Pancreas Transplantation Medication
- Author: Dixon B Kaufman, MD, PhD; Chief Editor: Ron Shapiro, MD more...
Medication Summary
All pancreas transplant recipients require life-long immunosuppression to prevent a T-cell alloimmune rejection response. The Food and Drug Administration (FDA) has approved several new immunosuppressive agents, and several others currently are in clinical trials.
Two broad classifications of immunosuppressive agents exist—intravenous induction/antirejection agents and maintenance immunotherapy agents. No consensus exists as to the single best immunosuppressive protocol, and each transplant program utilizes various combinations of agents slightly differently.
The goals are to prevent acute or chronic rejection, minimize drug toxicity, minimize rates of infection and malignancy, and achieve the highest possible rates of patient and graft survival.
Immunosuppressant agents for induction immunotherapy
Class Summary
Induction immunotherapy consists of a short course of intensive treatment with intravenous agents. Antilymphocyte antibody induction therapeutic agents are varied and include polyclonal antisera, mouse monoclonals, and so-called humanized monoclonals. Polyclonal antisera, such as antilymphocyte globulin (ALG), antilymphocyte serum (ALS), and antithymocyte globulin (ATG) are equine, goat, or rabbit antisera directed against human lymphoid cells. The effects significantly lower and almost abolish circulating lymphoid cells critical to rejection response.
The agents are very effective at prophylaxis against early acute rejection, which is especially beneficial in managing the recipient with delayed graft function. The agents provide an effective immunologic cover during a period where the calcineurin inhibitors either are delayed or administered in subtherapeutic doses until graft function improves.
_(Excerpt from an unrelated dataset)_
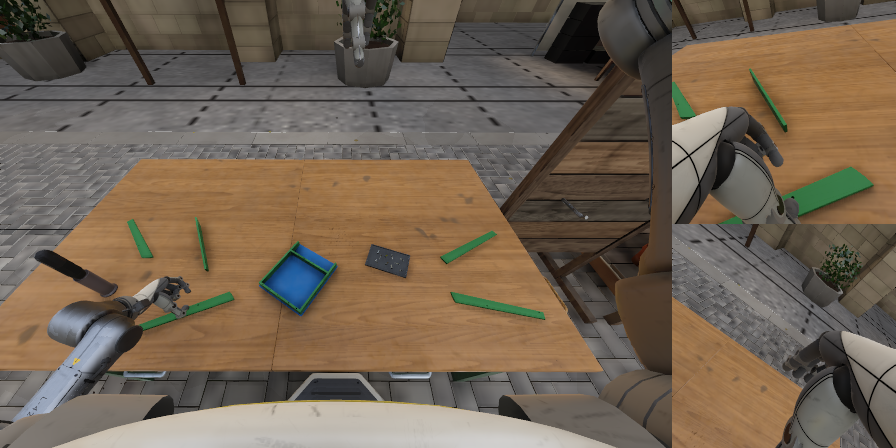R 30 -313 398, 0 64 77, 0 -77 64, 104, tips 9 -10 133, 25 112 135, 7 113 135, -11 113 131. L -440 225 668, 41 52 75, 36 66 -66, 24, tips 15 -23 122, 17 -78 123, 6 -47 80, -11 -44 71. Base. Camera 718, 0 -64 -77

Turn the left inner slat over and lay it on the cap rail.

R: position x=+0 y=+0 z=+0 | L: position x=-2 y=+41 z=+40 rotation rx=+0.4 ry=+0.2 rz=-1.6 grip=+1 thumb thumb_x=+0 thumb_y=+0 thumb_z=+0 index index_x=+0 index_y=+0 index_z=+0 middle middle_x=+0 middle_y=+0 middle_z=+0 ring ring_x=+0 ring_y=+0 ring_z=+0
Induction agents are used less often if immediate graft function occurs, such as recipients of living kidney donors, especially HLA-ID grafts.
Basiliximab (Simulect)
Chimeric monoclonal antibody that specifically binds to and blocks the IL-2 receptor on the surface of activated T cells.
Antithymocyte globulin, rabbit (Thymoglobulin)
A purified immunoglobulin solution produced by the immunization of rabbits with human thymocytes is used to treat acute rejection.
Alemtuzumab (Campath)
A humanized monoclonal antibody against the CD52 antigen. The anti-CD52 antibody induces lympholysis from complement-mediated lysis or other effector mechanisms.
Maintenance immunosuppression agents
Class Summary
Several immunosuppressive agents currently are in use for maintenance immunotherapy in kidney transplant recipients. Optimal maintenance immunosuppressive protocol has not been developed. Maintenance immunosuppressive agents are required for life.
Prednisone (Sterapred)
Immunosuppressant for treatment of autoimmune disorders. May decrease inflammation by reversing increased capillary permeability and suppressing PMN activity.
Azathioprine (Imuran)
Active component of azathioprine is 6-mercaptopurine. Acts as purine analog that interacts with DNA and inhibits lymphocyte cell division.
Mycophenolate (CellCept, Myfortic)
Inhibitor of enzyme inosine monophosphate dehydrogenase (IMPDH). Results in inhibition of lymphocyte proliferation. Used for prophylaxis of organ rejection in patients receiving allogeneic renal allografts.
Cyclosporine (Sandimmune, Neoral)
Calcineurin inhibitors that diminish IL-2production in activated T cells. These agents bind to the intracellular immunophilin cyclophilin, interfering with the action of calcineurin, which inhibits nuclear translocation of the nuclear factor of activated T cells (NFAT).
Tacrolimus (Prograf)
Calcineurin inhibitor that diminishes IL-2 production in activated T cells. Binds to intracellular immunophilin, FKBP, interfering with the action of calcineurin, which inhibits nuclear translocation of the NFAT. FDA approved for prophylaxis of organ rejection in patients receiving allogeneic renal allografts.
Sirolimus (Rapamune)
Inhibits lymphocyte proliferation by interfering with signal transduction pathways. Binds to immunophilin FKBP to block action of mTOR. FDA approved for prophylaxis of organ rejection in patients receiving allogeneic renal allografts.